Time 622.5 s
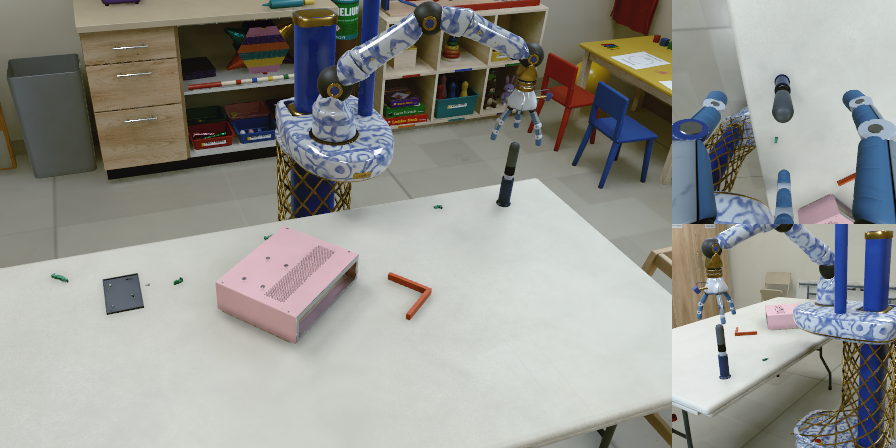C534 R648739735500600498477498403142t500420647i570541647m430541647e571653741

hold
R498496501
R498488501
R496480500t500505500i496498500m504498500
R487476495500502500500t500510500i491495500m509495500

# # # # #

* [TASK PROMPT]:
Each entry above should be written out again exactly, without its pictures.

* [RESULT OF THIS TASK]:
Time 622.5 s
C534 R648739735500600498477498403142t500420647i570541647m430541647e571653741

hold
R498496501
R498488501
R496480500t500505500i496498500m504498500
R487476495500502500500t500510500i491495500m509495500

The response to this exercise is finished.